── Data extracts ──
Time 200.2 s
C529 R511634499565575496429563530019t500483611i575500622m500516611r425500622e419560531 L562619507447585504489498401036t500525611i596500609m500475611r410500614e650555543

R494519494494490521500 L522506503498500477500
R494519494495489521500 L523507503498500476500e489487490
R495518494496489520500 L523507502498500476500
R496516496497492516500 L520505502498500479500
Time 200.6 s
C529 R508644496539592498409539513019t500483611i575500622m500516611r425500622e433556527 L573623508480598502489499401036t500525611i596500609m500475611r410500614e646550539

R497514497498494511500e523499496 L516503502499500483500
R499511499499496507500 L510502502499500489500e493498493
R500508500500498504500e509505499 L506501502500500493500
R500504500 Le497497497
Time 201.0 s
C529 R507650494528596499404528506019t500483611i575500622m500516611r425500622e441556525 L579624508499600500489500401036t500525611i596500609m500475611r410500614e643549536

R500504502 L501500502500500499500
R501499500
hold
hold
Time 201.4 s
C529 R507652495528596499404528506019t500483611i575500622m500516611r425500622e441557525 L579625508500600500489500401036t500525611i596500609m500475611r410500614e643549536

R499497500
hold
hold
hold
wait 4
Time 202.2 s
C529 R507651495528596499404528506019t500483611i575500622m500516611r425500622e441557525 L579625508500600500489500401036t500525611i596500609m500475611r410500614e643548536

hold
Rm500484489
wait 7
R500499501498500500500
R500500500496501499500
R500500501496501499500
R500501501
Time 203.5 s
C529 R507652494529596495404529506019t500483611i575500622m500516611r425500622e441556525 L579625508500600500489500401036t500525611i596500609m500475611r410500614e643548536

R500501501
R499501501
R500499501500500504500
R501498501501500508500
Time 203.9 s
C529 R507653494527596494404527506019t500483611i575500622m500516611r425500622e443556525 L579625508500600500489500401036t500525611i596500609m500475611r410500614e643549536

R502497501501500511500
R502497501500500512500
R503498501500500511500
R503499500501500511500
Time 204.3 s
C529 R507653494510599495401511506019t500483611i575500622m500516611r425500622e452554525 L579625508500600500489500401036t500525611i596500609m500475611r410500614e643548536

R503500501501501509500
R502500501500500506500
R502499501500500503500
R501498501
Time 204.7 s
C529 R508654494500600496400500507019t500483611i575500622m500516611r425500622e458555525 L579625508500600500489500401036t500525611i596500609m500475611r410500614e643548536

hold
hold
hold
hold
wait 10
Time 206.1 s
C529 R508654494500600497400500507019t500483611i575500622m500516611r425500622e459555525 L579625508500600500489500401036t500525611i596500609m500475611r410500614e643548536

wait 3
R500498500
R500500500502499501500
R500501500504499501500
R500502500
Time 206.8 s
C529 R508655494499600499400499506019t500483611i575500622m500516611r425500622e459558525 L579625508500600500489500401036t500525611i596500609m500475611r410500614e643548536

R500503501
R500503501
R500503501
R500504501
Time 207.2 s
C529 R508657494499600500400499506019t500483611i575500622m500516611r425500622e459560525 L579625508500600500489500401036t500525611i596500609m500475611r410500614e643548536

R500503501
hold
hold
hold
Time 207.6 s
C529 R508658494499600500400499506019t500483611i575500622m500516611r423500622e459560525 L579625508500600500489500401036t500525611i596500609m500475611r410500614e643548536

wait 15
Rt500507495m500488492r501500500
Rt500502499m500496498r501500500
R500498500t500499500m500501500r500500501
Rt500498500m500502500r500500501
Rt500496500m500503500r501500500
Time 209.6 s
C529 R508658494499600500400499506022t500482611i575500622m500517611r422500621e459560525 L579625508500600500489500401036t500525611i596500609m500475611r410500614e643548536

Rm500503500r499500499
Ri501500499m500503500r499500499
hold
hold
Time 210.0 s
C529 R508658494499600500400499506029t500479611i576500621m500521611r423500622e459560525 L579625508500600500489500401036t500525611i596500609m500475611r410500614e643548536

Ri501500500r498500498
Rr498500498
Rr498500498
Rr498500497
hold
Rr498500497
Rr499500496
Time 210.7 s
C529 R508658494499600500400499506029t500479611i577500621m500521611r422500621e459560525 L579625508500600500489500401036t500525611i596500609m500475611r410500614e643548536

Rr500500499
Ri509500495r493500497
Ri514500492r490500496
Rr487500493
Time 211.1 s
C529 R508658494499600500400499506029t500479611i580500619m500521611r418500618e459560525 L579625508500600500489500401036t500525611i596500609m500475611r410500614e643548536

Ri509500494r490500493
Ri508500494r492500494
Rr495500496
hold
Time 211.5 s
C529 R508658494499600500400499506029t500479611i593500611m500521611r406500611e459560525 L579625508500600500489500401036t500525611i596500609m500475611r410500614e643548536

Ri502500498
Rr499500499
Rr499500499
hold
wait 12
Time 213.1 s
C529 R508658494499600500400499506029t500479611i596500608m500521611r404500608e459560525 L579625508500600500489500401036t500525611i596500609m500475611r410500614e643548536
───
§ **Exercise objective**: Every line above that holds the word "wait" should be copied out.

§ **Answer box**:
wait 4
wait 7
wait 10
wait 3
wait 15
wait 12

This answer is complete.